Пьеса Рольфа Хоххута несет в себе сильный обвинительный заряд по отношению к фигуре Пия XII. Однако трезво мыслящие рецензенты, пишущие о спектакле Деймека, делали упор на то, что спектакль в Национальном театре не звучит как антикатолический или антихристианский. Как раз наоборот: спектакль прочитывался как страстное напоминание об истоках христианства, смысле мученичества и жертвы, как призыв к очищению своей совести. Так же и спектакль Гротовского возвращался к истокам христианства, возвращал католическим символике и литургии формы наиболее простые и непосредственные, чувственные и телесные. В этом смысле оба спектакля можно признать произведениями, рожденными духом Второго Ватиканского собора, так или иначе определяющими отношение к тем задачам, какие церковь сама перед собой поставила. Когда Ежи Турович на страницах еженедельника «Тыгодник Повшехны» подытоживал Второй Ватиканский собор, он акцентировал возвращение к «практике первоначального христианства»[617]
, идею общности, размонтирующую иерархичность католической церкви.Из всех прозвучавших на соборе вопросов спектакль Деймека извлекал конфронтацию церкви с религиозным антисемитизмом. Сценой, пробуждающей наибольшие эмоции, была встреча отца Фонтаны с Пием XII. Деймек открыто апеллировал тут к польскому ресентименту. Звучащие из уст папы слова («Только Гитлер защищает сейчас Европу», «Интересы государства запрещают нам называть Гитлера бандитом») не могли остаться без резонанса в зрительном зале. Деймек решительно сократил текст Хоххута, но, однако, старательно сохранил все, что касалось отношения папы к ситуации в Польше. Несомненно, в польском обществе все еще была жива память о «первом молчании» Пия XII. Молчании, которое относилось не к уничтожению евреев, а к нападению гитлеровцев на Польшу. Может быть, на почве, где пересекались ресентименты — польский и еврейский — Деймек искал лекарства против польского антисемитизма. Фонтана во время страстного спора с папой, в знак солидарности со страдающими, прикреплял к своей сутане звезду Давида, которую получил от берлинского еврея. Он требовал от папы явного и ясного выступления в защиту массово убиваемых людей. Сцена эта вызывала сильные эмоции — она была кульминацией спектакля. Именно тут публика живее всего реагировала, аплодируя обвинительным репликам в адрес папы. Все рецензенты подчеркивали, что играющий Фонтану Густав Голоубек придал ему черты польского романтического героя (чаще всего писалось о Кордиане и сцене его ватиканской аудиенции, но вспоминали также Конрада и его святотатственную Импровизацию). А папа в исполнении Владислава Красновецкого представал без всяких недомолвок: «толерантность и доброта были лишь поверхностной иллюзией, под которыми чувствовалась неуступчивость политика, готового ради государственного блага принести в жертву любые интересы — христианские, моральные, человеческие»[618]

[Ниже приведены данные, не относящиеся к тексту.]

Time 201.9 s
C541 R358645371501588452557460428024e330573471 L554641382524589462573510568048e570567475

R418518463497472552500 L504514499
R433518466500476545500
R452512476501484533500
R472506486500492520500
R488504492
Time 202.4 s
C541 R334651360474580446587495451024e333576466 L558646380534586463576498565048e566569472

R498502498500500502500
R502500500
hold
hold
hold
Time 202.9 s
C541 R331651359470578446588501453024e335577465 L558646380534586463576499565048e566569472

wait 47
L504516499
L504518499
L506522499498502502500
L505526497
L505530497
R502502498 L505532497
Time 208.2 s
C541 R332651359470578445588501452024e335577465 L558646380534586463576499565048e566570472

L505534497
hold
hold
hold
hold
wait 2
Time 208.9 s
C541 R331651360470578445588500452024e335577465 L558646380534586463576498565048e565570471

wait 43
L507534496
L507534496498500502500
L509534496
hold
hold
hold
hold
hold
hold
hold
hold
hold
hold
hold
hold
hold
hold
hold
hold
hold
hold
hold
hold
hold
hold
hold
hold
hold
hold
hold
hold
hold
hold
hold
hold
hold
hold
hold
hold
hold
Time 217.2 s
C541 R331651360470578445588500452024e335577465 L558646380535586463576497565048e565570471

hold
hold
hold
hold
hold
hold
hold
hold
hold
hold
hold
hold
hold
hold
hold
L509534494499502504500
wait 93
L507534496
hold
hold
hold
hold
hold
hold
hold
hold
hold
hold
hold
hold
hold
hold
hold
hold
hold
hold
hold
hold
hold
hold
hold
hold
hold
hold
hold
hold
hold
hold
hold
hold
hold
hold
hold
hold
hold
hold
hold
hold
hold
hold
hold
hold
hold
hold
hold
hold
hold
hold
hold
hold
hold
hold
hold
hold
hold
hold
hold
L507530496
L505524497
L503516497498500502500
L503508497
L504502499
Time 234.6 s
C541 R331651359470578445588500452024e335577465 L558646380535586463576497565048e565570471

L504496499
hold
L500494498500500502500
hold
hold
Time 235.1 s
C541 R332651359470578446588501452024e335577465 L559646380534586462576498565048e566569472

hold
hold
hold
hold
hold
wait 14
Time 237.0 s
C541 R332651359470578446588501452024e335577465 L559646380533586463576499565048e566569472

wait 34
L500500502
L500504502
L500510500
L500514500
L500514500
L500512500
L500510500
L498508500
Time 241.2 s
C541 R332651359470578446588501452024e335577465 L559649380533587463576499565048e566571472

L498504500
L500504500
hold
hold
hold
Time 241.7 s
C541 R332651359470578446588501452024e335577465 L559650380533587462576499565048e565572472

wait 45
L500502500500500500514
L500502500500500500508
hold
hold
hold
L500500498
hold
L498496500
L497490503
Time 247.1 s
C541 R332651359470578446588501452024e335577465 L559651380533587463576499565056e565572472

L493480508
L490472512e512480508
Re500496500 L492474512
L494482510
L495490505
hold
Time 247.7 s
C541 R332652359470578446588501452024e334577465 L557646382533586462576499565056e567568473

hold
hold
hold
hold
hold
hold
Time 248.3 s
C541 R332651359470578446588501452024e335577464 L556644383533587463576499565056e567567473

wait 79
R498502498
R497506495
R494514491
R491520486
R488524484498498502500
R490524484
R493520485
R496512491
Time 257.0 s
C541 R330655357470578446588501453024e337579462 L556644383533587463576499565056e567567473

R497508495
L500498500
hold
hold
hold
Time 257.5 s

. Понятие «наместника» звучало, с одной стороны, иронично и относилось к позиции Пия XII как пастыря, который не исполнил своего долга, с другой — отсылала к первоначальному значению этого слова и указывала на христианскую позицию отца Фонтаны, который вместе с эшелоном римских евреев добровольно отправился в Аушвиц. Так же и в Apocalypsis cum figuris появлялся мотив наместника, который отверг Христово наследие: Симон Петр в последней сцене спектакля становился Великим Инквизитором, предостерегающим Христа от желания возвратиться на землю, яростно и страстно отвергающим его учение.